Now, this bothers me for several reasons, but the main one is the linguistic torture. Consider the word “classified.” Its literal meaning is “put into a class.” Indeed, the whole idea of “classified” information is a euphemism. It was a way of saying “this information has been marked for special treatment for security reasons” in a lot fewer words, and in a sort of cloak-and-dagger evasive way.
But the word “classified” itself has very little meaning. It begs the question: classified as what? We all know the answer, of course, because over the decades, the word “classified” has taken on content: it has absorbed all the security/secrecy meaning that the simple word intentionally avoided in the first place.

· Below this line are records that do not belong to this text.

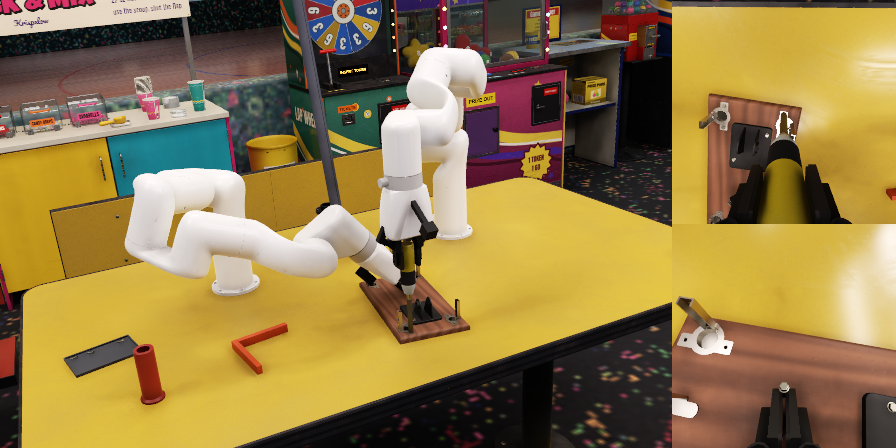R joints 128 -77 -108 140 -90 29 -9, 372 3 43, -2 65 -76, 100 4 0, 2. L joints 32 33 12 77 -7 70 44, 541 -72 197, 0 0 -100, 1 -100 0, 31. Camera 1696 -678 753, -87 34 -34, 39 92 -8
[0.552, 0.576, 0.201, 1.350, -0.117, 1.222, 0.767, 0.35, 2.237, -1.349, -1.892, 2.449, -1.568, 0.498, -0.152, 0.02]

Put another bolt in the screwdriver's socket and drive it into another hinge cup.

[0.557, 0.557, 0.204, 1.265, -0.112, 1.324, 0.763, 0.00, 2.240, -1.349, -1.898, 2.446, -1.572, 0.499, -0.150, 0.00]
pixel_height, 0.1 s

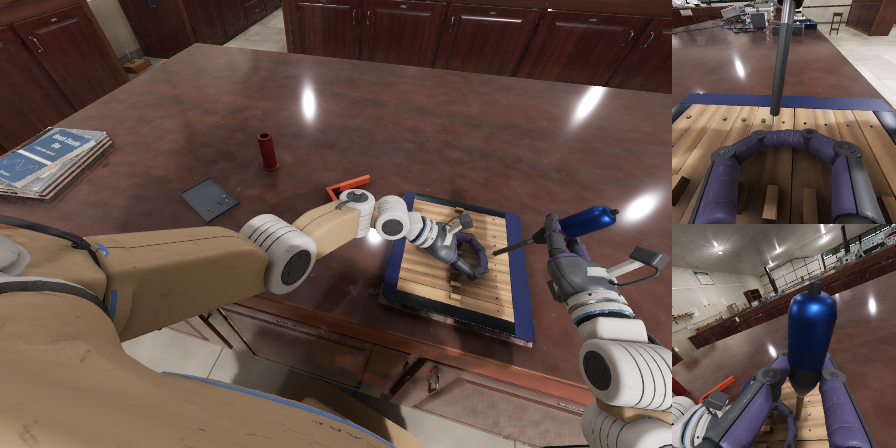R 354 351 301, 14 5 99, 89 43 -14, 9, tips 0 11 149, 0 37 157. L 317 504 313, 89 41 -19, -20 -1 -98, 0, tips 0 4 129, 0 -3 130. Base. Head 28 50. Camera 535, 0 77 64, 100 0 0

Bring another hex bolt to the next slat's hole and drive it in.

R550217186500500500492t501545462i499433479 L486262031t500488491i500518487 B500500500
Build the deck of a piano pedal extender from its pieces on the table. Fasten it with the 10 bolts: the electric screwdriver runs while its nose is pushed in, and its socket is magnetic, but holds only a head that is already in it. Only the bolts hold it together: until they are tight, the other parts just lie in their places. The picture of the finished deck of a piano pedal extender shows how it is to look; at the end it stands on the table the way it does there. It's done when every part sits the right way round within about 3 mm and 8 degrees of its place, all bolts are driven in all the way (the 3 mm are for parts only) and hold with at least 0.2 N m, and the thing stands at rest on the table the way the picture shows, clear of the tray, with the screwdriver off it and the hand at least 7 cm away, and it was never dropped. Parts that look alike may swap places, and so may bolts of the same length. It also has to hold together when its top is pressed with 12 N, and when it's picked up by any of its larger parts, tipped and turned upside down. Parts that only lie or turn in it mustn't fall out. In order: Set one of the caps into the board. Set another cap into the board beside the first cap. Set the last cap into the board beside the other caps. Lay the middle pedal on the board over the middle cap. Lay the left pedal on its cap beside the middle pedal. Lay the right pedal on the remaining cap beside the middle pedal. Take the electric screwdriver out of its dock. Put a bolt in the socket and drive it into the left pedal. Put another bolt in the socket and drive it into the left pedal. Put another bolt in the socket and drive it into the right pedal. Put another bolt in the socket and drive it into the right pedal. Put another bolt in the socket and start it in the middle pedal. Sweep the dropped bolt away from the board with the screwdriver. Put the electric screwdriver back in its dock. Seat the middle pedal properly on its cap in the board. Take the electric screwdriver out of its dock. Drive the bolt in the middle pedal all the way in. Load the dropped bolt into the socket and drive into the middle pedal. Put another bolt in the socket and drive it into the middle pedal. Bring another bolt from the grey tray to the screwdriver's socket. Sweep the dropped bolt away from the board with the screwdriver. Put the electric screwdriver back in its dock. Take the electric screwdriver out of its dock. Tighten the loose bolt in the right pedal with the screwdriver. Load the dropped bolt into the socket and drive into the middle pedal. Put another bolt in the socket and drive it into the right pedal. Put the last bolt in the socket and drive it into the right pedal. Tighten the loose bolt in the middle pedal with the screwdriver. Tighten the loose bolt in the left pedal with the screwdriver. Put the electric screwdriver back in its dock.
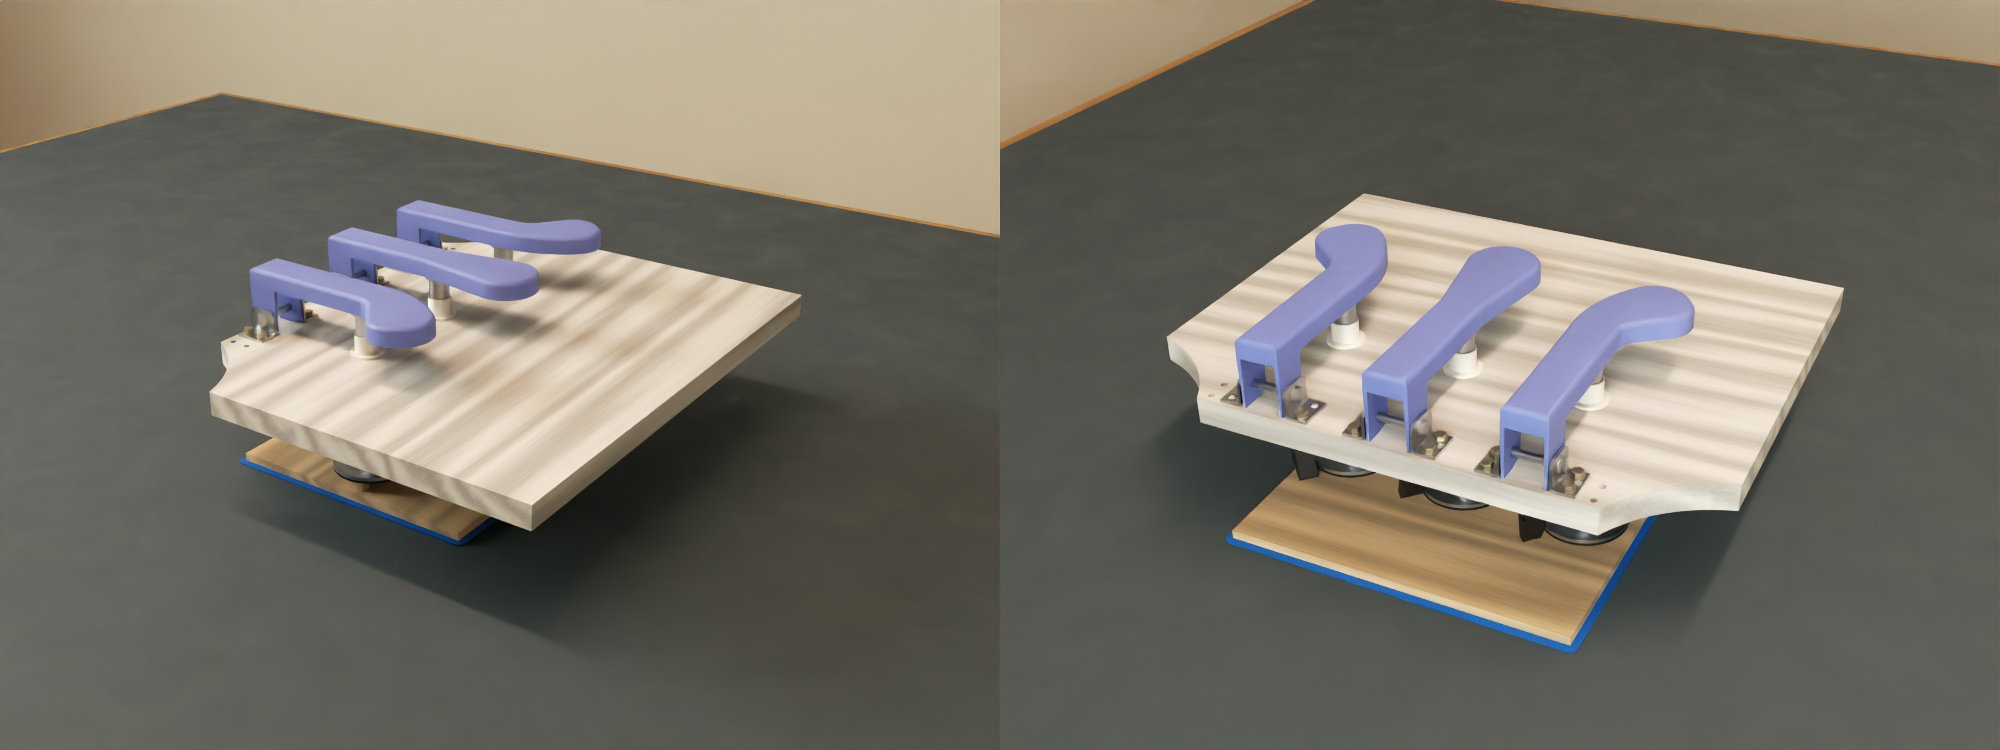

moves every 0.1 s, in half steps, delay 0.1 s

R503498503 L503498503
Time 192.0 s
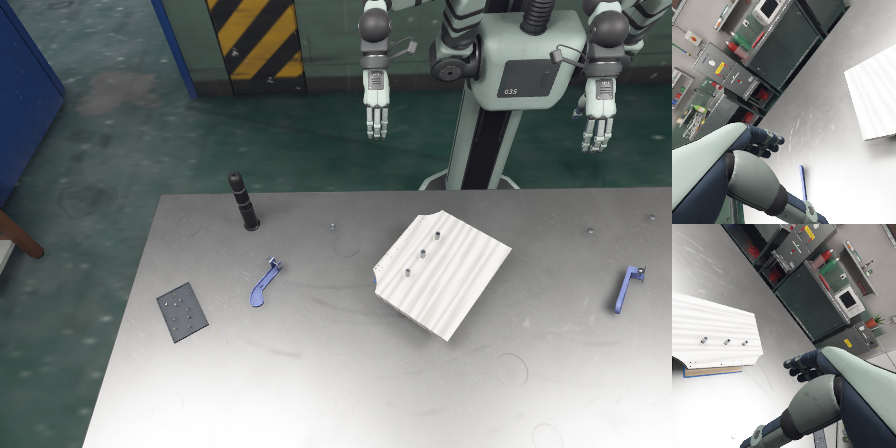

Then, due to another kind of drift (secrecy drift, perhaps a subject for another time) we find that the classification process is messy, somehow both too easy and too hard, and it’s an undesirable tool to manage our needs. We want to control information without “classifying” it. Here’s the irony: we create a whole new class—CUI—to classify things into to make sure they aren’t classified. “Controlled Unclassified Information,” as a category, is linguistically like saying “a class of information that is not in a class.” It’s meaningless.
But that’s euphemism drift, baby.
If you like this topic, think about the many words for the device in your home that flushes, and the room it sits in. Think about how many of these words point desperately in other directions—at the bath, at the water, at the toiletries and powders on the counter—to avoid pointing at the horrible thing itself.